The idea that we could buy a new face without getting a face-lift got its start with Botox, a purified form of botulinum toxin that eases the appearance of wrinkles by essentially paralyzing facial muscles temporarily. Annual regimens for Botox or fillers can cost around $2,000, since the results last three to six months.

Little wonder, then, that Allergan and Medicis are aiming new products at each others' best sellers. The battle started last spring when Medicis was set to pay $3.2 billion for Inamed, a medical aesthetics firm with a promising product pipeline that included potential Restylane competitor Juvéderm and the U.S. rights to distribute Dysport (a Botox-like muscle relaxant that will be marketed here as Reloxin). Weeks before the deal was to close, Allergan, based in Irvine, Calif., swooped in and outbid Medicis by $200 million and also had to fork over $90 million to Medicis as a termination fee. "At first it was a somewhat defensive move," admits Allergan CEO Pyott. "But then I had a 'wow' moment. It was like playing poker when you know you have a winning hand."

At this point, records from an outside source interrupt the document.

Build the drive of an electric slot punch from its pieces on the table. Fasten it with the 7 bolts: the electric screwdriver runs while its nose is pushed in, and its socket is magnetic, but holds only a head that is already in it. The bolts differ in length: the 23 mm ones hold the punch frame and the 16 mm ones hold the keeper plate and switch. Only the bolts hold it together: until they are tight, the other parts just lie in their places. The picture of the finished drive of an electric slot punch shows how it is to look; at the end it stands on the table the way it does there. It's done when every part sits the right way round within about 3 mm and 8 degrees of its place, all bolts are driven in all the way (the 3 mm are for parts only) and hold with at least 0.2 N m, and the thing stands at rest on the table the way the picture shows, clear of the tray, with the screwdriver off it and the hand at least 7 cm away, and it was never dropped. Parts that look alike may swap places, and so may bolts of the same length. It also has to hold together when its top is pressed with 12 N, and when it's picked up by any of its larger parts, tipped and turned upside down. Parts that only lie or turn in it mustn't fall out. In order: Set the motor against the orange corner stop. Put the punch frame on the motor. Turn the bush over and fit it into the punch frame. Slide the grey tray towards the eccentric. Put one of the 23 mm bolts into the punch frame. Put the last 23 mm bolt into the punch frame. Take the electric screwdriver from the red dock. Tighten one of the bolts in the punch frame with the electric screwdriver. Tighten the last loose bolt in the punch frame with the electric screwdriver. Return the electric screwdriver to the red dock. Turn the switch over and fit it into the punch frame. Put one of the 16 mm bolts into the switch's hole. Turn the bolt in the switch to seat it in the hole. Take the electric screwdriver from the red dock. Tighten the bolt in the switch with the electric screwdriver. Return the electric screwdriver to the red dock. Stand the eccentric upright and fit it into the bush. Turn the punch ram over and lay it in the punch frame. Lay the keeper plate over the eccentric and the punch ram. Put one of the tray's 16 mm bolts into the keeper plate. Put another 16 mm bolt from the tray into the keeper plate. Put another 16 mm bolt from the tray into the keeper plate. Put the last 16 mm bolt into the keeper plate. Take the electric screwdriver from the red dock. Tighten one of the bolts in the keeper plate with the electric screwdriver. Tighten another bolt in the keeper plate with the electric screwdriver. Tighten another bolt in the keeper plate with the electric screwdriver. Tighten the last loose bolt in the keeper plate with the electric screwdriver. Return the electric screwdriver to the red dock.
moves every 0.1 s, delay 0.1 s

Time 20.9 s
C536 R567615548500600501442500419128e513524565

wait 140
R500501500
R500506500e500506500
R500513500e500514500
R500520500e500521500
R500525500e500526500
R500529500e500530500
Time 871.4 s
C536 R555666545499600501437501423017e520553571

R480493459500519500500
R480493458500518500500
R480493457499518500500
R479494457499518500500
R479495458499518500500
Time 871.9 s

Allergan's triumph was short-lived, though. The Federal Trade Commission challenged the company's Botox monopoly and ruled that it couldn't retain Reloxin. Guess who got the spoils? Medicis. "We lost the battle but got the product we wanted anyway," says Manny Kapur, Medicis' business director in Canada. "And we got to buy it with their money," adds Jonah Shacknai, chairman and CEO of Medicis.

For the moment, though, Allergan has the competitive edge. Juvéderm will roll out in January. Medicis' Perlane won't be available until the middle of next year; Reloxin isn't expected until early 2008. Shacknai isn't too worried. He expects that market leader Restylane will hold on to its share of the filler segment and its near 90% profit margins. "We're the leading filler and have lots of pioneering products coming to market," he says. "Eventually, we will be able to meet every need for filling the face."